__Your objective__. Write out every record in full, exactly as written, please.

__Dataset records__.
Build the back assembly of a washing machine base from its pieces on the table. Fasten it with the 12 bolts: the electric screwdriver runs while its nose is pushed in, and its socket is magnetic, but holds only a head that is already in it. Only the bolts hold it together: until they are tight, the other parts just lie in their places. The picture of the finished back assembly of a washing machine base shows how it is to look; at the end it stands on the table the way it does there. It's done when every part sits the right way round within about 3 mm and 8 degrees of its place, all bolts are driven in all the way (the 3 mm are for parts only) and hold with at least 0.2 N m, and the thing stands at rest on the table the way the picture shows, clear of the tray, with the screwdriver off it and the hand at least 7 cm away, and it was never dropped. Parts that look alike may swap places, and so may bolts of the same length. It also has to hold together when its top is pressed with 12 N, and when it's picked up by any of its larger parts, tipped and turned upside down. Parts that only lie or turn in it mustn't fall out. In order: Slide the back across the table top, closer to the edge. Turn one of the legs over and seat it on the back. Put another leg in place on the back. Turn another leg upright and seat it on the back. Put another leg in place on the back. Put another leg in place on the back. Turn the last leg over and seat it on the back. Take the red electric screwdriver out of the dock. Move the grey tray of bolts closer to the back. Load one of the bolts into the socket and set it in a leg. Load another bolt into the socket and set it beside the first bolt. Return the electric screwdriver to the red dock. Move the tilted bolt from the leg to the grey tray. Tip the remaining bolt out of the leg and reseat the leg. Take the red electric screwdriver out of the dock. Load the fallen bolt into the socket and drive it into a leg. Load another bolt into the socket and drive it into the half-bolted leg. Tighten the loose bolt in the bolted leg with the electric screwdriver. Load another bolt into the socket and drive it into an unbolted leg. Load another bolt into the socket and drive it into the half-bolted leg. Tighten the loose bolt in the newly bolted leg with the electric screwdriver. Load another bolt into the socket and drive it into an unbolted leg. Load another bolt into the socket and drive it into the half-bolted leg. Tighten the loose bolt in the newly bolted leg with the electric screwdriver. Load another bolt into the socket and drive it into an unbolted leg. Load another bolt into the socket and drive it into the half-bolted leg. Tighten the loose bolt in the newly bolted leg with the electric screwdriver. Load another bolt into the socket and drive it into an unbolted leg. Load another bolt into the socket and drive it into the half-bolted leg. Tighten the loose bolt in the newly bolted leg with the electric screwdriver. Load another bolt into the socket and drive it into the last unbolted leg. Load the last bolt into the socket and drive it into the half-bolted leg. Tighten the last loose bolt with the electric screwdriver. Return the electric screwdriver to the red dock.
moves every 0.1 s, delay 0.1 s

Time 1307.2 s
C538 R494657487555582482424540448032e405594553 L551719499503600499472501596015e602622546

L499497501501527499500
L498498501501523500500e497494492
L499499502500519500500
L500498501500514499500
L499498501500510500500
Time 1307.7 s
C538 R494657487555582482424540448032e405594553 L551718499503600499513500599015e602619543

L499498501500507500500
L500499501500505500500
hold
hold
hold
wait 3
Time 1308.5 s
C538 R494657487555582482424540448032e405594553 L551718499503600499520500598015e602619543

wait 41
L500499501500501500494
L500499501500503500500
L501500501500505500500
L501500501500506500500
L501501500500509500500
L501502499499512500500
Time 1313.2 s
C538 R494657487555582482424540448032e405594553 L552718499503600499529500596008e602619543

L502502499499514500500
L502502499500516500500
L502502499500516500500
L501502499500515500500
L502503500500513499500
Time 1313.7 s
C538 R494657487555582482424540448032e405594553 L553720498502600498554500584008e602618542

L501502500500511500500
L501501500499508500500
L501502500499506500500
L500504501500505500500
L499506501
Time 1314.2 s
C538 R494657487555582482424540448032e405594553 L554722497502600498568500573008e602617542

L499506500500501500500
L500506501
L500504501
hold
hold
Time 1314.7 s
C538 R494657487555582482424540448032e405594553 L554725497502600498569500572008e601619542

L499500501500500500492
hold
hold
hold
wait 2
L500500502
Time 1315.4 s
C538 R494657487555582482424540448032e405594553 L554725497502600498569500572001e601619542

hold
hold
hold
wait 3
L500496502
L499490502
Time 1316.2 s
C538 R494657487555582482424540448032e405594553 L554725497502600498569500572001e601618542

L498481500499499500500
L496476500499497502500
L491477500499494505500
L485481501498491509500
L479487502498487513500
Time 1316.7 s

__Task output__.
Build the back assembly of a washing machine base from its pieces on the table. Fasten it with the 12 bolts: the electric screwdriver runs while its nose is pushed in, and its socket is magnetic, but holds only a head that is already in it. Only the bolts hold it together: until they are tight, the other parts just lie in their places. The picture of the finished back assembly of a washing machine base shows how it is to look; at the end it stands on the table the way it does there. It's done when every part sits the right way round within about 3 mm and 8 degrees of its place, all bolts are driven in all the way (the 3 mm are for parts only) and hold with at least 0.2 N m, and the thing stands at rest on the table the way the picture shows, clear of the tray, with the screwdriver off it and the hand at least 7 cm away, and it was never dropped. Parts that look alike may swap places, and so may bolts of the same length. It also has to hold together when its top is pressed with 12 N, and when it's picked up by any of its larger parts, tipped and turned upside down. Parts that only lie or turn in it mustn't fall out. In order: Slide the back across the table top, closer to the edge. Turn one of the legs over and seat it on the back. Put another leg in place on the back. Turn another leg upright and seat it on the back. Put another leg in place on the back. Put another leg in place on the back. Turn the last leg over and seat it on the back. Take the red electric screwdriver out of the dock. Move the grey tray of bolts closer to the back. Load one of the bolts into the socket and set it in a leg. Load another bolt into the socket and set it beside the first bolt. Return the electric screwdriver to the red dock. Move the tilted bolt from the leg to the grey tray. Tip the remaining bolt out of the leg and reseat the leg. Take the red electric screwdriver out of the dock. Load the fallen bolt into the socket and drive it into a leg. Load another bolt into the socket and drive it into the half-bolted leg. Tighten the loose bolt in the bolted leg with the electric screwdriver. Load another bolt into the socket and drive it into an unbolted leg. Load another bolt into the socket and drive it into the half-bolted leg. Tighten the loose bolt in the newly bolted leg with the electric screwdriver. Load another bolt into the socket and drive it into an unbolted leg. Load another bolt into the socket and drive it into the half-bolted leg. Tighten the loose bolt in the newly bolted leg with the electric screwdriver. Load another bolt into the socket and drive it into an unbolted leg. Load another bolt into the socket and drive it into the half-bolted leg. Tighten the loose bolt in the newly bolted leg with the electric screwdriver. Load another bolt into the socket and drive it into an unbolted leg. Load another bolt into the socket and drive it into the half-bolted leg. Tighten the loose bolt in the newly bolted leg with the electric screwdriver. Load another bolt into the socket and drive it into the last unbolted leg. Load the last bolt into the socket and drive it into the half-bolted leg. Tighten the last loose bolt with the electric screwdriver. Return the electric screwdriver to the red dock.
moves every 0.1 s, delay 0.1 s

Time 1307.2 s
C538 R494657487555582482424540448032e405594553 L551719499503600499472501596015e602622546

L499497501501527499500
L498498501501523500500e497494492
L499499502500519500500
L500498501500514499500
L499498501500510500500
Time 1307.7 s
C538 R494657487555582482424540448032e405594553 L551718499503600499513500599015e602619543

L499498501500507500500
L500499501500505500500
hold
hold
hold
wait 3
Time 1308.5 s
C538 R494657487555582482424540448032e405594553 L551718499503600499520500598015e602619543

wait 41
L500499501500501500494
L500499501500503500500
L501500501500505500500
L501500501500506500500
L501501500500509500500
L501502499499512500500
Time 1313.2 s
C538 R494657487555582482424540448032e405594553 L552718499503600499529500596008e602619543

L502502499499514500500
L502502499500516500500
L502502499500516500500
L501502499500515500500
L502503500500513499500
Time 1313.7 s
C538 R494657487555582482424540448032e405594553 L553720498502600498554500584008e602618542

L501502500500511500500
L501501500499508500500
L501502500499506500500
L500504501500505500500
L499506501
Time 1314.2 s
C538 R494657487555582482424540448032e405594553 L554722497502600498568500573008e602617542

L499506500500501500500
L500506501
L500504501
hold
hold
Time 1314.7 s
C538 R494657487555582482424540448032e405594553 L554725497502600498569500572008e601619542

L499500501500500500492
hold
hold
hold
wait 2
L500500502
Time 1315.4 s
C538 R494657487555582482424540448032e405594553 L554725497502600498569500572001e601619542

hold
hold
hold
wait 3
L500496502
L499490502
Time 1316.2 s
C538 R494657487555582482424540448032e405594553 L554725497502600498569500572001e601618542

L498481500499499500500
L496476500499497502500
L491477500499494505500
L485481501498491509500
L479487502498487513500
Time 1316.7 s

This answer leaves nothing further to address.